Dr. Christina Ising

Among others, Alzheimer’s disease (AD) and certain types of Frontotemporal dementia belong to a group of neurodegenerative diseases collectively termed tauopathies as they are characterized by intracellular accumulation of the tau protein in neurons. Ultimately, this leads to neuronal death and deterioration in cognitive function. AD is the most common form of dementia worldwide and as aging is the main risk factor to develop AD, numbers are expected to rise in our aging society. To date, no effective disease-modifying treatment for AD or other tauopathies is available. Over the past years, it has become increasingly evident that chronic neuroinflammation plays an important role in AD and other tauopathies, but the underlying mechanisms and the potential for inflammation-based treatment strategies remain elusive.

Our research: The Ising lab focuses on the role of microglia, the innate immune cells of the brain, in the development and progression of tauopathies. Upon activation, microglia can die by pyroptosis, a lytic, programmed cell death creating a pro-inflammatory environment and releasing factors that potentially affect other cells in the brain. However, microglia are also able to go into senescence, a cellular state characterized by irreversible cell cycle arrest, metabolic dysfunction and secretion of a senescence-associated secretory profile (SASP) that can affect neighboring cells. To date, it remains unclear when a cell goes into senescence or cell death and how exactly these pathways affects bystander cells and intraneuronal tau pathologies. Therefore, we investigate how microglia cell death and senescence contribute to tauopathies on multiple levels.

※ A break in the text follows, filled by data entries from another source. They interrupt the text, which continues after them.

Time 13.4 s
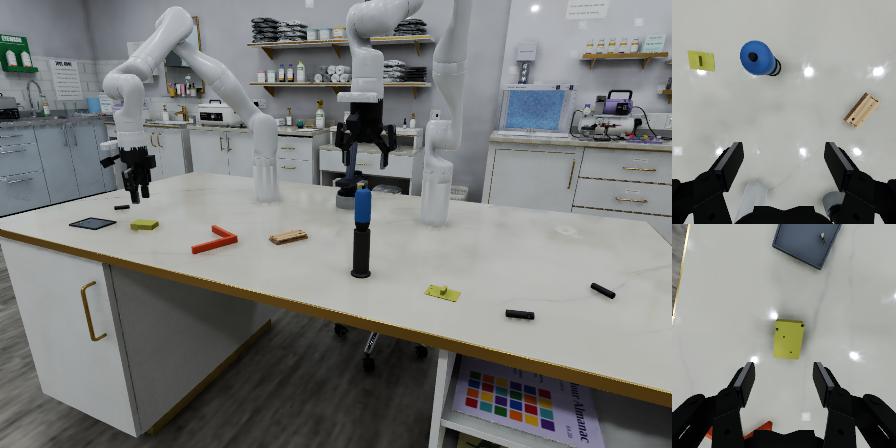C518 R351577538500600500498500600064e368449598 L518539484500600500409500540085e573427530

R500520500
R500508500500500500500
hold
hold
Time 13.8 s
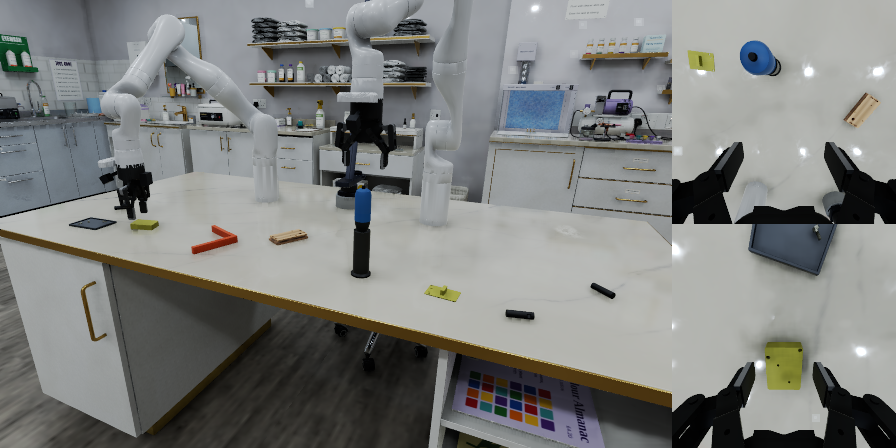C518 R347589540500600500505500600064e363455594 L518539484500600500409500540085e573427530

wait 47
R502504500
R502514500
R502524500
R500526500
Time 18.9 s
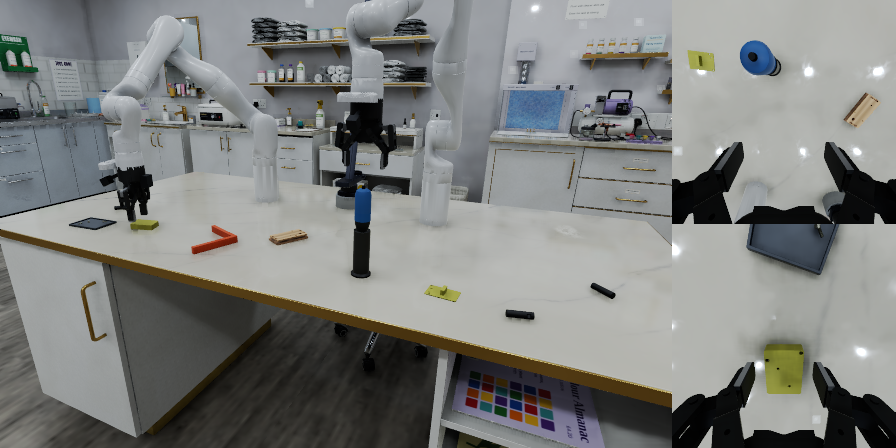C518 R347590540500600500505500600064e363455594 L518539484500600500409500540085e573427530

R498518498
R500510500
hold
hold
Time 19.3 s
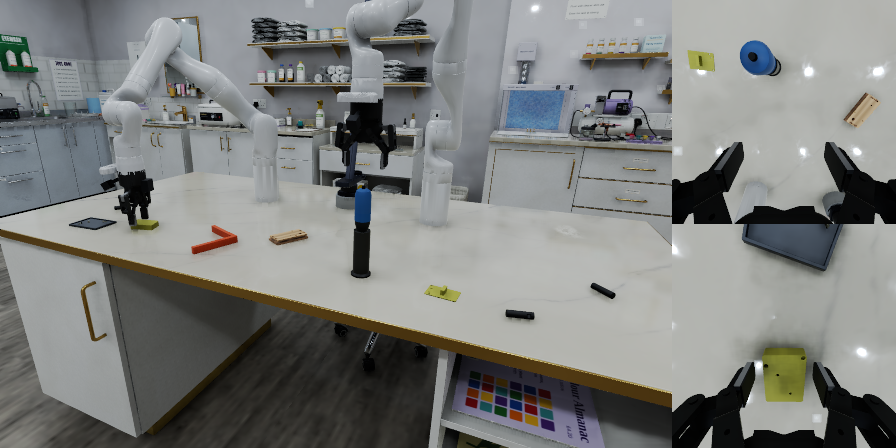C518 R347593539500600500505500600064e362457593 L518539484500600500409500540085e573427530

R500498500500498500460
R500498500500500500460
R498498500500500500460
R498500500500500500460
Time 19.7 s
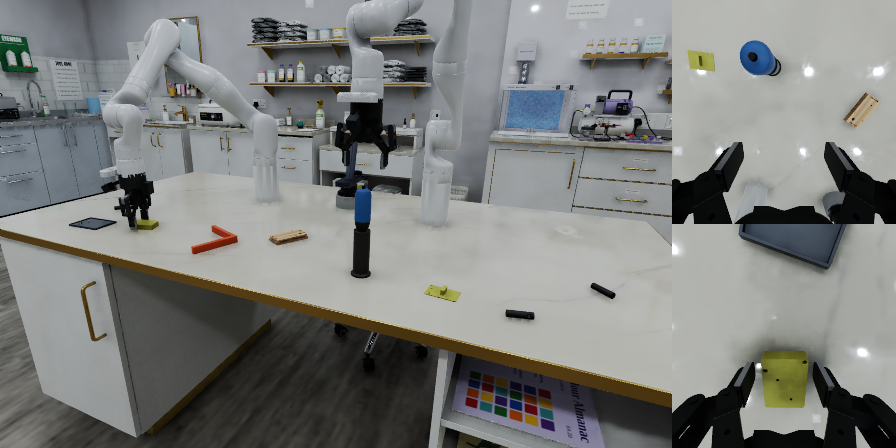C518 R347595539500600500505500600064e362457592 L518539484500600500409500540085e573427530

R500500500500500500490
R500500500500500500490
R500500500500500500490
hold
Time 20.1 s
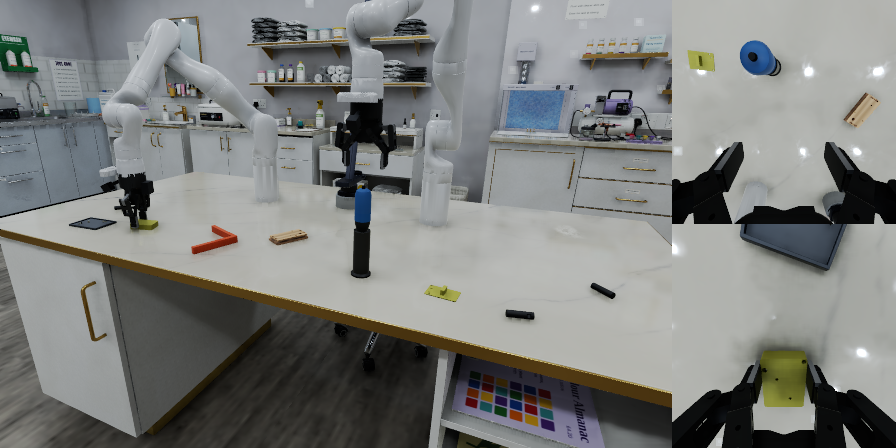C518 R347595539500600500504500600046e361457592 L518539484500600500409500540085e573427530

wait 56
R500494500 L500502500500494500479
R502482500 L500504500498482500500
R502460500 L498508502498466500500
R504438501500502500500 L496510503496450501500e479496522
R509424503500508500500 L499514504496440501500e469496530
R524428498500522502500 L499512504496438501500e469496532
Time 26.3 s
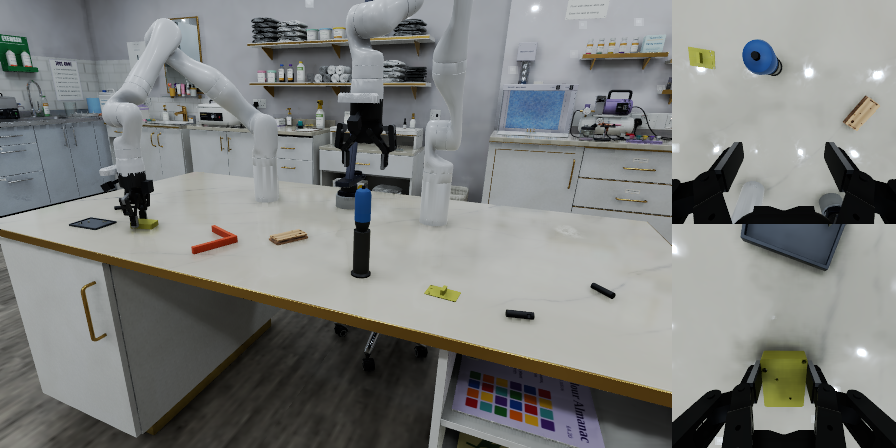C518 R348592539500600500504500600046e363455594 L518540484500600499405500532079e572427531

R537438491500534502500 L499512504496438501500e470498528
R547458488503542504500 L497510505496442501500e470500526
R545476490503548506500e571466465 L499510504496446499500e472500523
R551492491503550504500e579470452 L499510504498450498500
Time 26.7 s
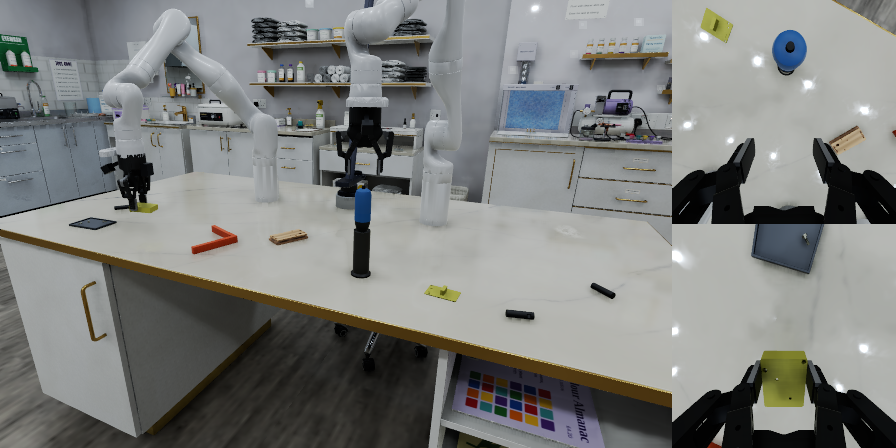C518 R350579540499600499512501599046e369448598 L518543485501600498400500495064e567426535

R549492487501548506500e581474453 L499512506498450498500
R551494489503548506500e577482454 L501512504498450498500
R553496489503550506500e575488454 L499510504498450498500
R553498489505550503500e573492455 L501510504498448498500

Our goals: The overarching goal of our research is to identify new potential treatment targets for tauopathy patients. To this end, we aim to characterize new molecular mechanisms in microglia cell death by investigating the function of cell death-related genes in tauopathies. Additionally, we aim to better define cellular senescence in microglia and other cells in the brain to investigate how cellular senescence affects tau pathologies on a molecular level.

Our successes: Dr. Ising previously worked on the role of the NLRP3 inflammasome in tauopathies. The NLRP3 inflammasome is an important defense mechanism in microglia and its activation leads to secretion of pro-inflammatory IL-1β and ultimately pyroptotic cell death. While working in Prof. Heneka’s lab, Dr. Ising showed that the NLRP3 inflammasome is activated in the brains of Frontotemporal dementia patients as well as in the brains of a tauopathy mouse model. Combining the tauopathy mouse model with mice harboring genetic deletions of important NLRP3 inflammasome components reduced levels of pathological, hyperphosphorylated and aggregated tau in the brain and ameliorated learning and memory deficits. Mechanistically, she found that IL-1β secreted by microglia binds to the IL-1 receptor on neurons, which leads to an activation of tau kinases and inhibition of one of the major tau phosphatases via downstream signaling initiated in the neurons. Interestingly, she also identified the tau protein as one of the activators of the NLRP3 inflammasome (Ising et al., Nature 2019). Therefore, modulation of the NLRP3 inflammasome pathway could provide a potential new treatment strategy for tauopathy patients.

In a second study in Prof. Heneka’s lab, Dr. Ising investigated the involvement of the immune checkpoint PD-1/PD-L1 in Alzheimer’s disease (AD). This checkpoint is an important inhibitory regulator of the immune system and is also involved in programmed death signaling. Dr. Ising and her colleagues found that in AD, but not control patients, the receptor PD-1 is expressed by microglia while astrocytes express the ligand PD-L1. PD-1 deletion from microglia resulted in an exacerbated inflammatory response and reduced phagocytosis of amyloid-beta. In line with this, loss of PD-1 in an AD mouse model increased formation of amyloid-beta plaques, one of the pathological hallmarks seen in the brains of AD patients (Kummer*, Ising* et al., EMBO J 2021). This shows that the PD-1/PD-L1 axis has an important role in regulating the immune response in AD and that boostering its function could be a new therapeutic approach that should be explored in detail.

Our methods/techniques: The Ising lab uses genetically-modified mice to model tauopathies in vivo and primary cell culture to investigate underlying molecular mechanisms in vitro. For our analyses, we use many standard molecular biology, immunohistological and biochemical techniques in combination with behavior tests as well as proteomic and metabolomic approaches.